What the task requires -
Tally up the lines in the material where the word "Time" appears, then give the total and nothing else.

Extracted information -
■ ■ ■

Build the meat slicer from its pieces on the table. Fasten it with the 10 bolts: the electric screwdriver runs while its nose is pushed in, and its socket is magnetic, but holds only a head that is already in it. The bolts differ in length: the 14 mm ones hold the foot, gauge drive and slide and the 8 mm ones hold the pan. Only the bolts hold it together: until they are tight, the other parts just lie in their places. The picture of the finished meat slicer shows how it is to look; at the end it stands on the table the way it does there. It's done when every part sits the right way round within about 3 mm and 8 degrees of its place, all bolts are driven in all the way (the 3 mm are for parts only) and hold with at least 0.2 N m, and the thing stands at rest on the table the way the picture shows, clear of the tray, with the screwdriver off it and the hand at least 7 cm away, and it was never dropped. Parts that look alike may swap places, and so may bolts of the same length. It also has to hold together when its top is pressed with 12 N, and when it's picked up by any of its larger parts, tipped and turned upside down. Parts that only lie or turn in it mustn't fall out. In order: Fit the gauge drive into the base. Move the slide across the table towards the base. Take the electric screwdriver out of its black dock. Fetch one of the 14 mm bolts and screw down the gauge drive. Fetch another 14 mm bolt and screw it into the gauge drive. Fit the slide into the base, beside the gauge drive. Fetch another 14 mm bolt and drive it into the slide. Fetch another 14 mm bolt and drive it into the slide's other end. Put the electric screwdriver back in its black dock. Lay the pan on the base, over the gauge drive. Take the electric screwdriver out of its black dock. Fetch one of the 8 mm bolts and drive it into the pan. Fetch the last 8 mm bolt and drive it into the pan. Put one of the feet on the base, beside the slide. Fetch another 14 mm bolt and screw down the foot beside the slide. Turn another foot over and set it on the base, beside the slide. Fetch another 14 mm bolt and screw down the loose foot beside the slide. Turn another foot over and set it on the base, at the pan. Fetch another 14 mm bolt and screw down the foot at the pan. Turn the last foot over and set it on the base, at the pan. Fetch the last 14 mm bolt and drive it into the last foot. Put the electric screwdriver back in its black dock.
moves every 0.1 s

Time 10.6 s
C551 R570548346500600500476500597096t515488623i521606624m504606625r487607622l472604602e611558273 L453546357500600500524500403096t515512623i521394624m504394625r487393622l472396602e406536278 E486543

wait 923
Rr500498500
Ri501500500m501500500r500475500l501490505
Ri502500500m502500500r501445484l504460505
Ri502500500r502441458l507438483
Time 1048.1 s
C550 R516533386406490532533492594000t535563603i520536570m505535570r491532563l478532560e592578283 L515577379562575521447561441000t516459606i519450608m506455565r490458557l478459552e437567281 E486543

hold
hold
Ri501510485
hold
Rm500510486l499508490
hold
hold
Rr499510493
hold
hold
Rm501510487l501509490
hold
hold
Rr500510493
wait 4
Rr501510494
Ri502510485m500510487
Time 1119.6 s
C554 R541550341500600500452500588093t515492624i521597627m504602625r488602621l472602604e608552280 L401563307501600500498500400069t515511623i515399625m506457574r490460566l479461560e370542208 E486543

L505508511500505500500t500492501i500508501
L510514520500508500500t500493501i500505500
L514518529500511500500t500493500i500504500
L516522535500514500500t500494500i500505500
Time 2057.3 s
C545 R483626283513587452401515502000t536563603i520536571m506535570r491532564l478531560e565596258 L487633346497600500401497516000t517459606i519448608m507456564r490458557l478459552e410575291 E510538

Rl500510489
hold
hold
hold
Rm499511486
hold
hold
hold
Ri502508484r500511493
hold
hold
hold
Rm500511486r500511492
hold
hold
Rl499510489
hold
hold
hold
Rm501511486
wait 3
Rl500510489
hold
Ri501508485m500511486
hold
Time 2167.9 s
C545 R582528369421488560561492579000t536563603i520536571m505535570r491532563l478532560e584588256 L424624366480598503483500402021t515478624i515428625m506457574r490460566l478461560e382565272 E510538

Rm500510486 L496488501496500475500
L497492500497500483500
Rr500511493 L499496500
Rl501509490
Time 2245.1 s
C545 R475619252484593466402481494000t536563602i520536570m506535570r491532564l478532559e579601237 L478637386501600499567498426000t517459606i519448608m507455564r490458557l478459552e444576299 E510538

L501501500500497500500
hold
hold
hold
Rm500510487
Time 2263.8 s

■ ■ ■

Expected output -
7